01 Abril 2011
"A principal tese do teólogo norte-americano Matthew Fox é que a `bênção original` no centro da mensagem do cristianismo foi ofuscada pela prevalência de uma teologia particular do pecado original, cujo principal autor é Santo Agostinho de Hipona."
A opinião é de Massimo Faggioli, doutor em história da religião e professor de história do cristianismo no departamento de teologia da University of St. Thomas, em Minneapolis-St. Paul, nos EUA. O artigo foi publicado na revista Europa, 31-03-2011. A tradução é de Moisés Sbardelotto.
Eis o texto.
O cristianismo, assim como o conhecemos, é fiel às suas origens, à mensagem de Jesus? A pergunta, a mais arriscada para qualquer pessoa que se interesse pelo cristianismo, está no centro do livro de Matthew Fox, In principio era la gioia [No princípio era a alegria] (Ed. Fazi, 2011, 423 páginas), publicado originalmente nos Estados Unidos em 1983 com o título Original Blessing [Bênção original].
O livro, que levou o autor à expulsão dos dominicanos em 1993 (junto com um grande sucesso editorial), foi traduzido só agora ao italiano e abre uma nova coleção de textos teológicos, intitulada significativamente Campo dei Fiori, publicada pela Fazi Editores e organizada por Vito Mancuso e Elido Fazi.

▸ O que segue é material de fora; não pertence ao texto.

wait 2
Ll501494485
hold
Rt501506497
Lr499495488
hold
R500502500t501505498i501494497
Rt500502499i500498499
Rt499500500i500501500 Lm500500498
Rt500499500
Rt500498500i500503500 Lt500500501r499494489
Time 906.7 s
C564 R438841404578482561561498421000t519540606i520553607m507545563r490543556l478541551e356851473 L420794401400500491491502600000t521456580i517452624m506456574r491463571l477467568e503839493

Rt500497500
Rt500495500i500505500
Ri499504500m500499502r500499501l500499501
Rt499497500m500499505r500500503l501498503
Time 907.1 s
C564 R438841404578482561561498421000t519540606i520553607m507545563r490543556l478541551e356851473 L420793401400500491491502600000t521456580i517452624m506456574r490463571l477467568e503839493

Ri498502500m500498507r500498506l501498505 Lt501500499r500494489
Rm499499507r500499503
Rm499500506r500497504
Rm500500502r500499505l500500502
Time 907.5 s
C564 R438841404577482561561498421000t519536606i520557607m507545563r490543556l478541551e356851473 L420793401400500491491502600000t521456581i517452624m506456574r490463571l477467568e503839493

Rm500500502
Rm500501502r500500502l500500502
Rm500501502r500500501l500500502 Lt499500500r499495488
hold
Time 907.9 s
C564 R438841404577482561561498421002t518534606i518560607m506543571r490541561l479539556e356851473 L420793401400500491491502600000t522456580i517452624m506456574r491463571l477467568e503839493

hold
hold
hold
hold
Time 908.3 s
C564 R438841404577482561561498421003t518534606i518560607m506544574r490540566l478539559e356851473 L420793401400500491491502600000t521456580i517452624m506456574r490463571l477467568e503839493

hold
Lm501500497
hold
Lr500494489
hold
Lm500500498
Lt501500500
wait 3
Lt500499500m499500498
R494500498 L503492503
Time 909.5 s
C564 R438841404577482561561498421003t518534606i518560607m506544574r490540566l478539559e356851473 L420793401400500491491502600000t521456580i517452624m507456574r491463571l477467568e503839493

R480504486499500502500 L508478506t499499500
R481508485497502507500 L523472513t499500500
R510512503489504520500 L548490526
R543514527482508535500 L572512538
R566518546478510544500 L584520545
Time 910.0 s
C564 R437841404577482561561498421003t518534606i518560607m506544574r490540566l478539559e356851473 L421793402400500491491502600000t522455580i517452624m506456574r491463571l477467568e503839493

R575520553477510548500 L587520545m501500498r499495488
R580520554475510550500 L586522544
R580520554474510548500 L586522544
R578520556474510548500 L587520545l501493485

Mancuso introduz o livro de Fox com um longo texto que apresenta não só o livro, mas também toda a coleção e o projeto editorial que prevê a publicação de textos de teologia, espiritualidade e história do cristianismo. O projeto se baseia em uma constatação dificilmente contestável: "A oposição sistemática entre liberdade e pertencimento à Igreja Católica foi se dilatando e gerou a muito difundida ideia de uma oposição sistemática entre liberdade e experiência espiritual" (p. xxx).
Se Mancuso pretende iniciar um diálogo com o catolicismo institucional, as premissas postas por esse livro da coleção são combativas: no prefácio, Mancuso sugere uma analogia entre o destino de Matthew Fox e o dos teólogos hereges e dissidentes condenados à morte pela Igreja romana, dentre os quais Arnaldo de Bréscia e Giordano Bruno. A sorte reservou a Fox uma saída da Igreja de Roma bem mais cômoda em comparação ao fogo no Campo de Fiori.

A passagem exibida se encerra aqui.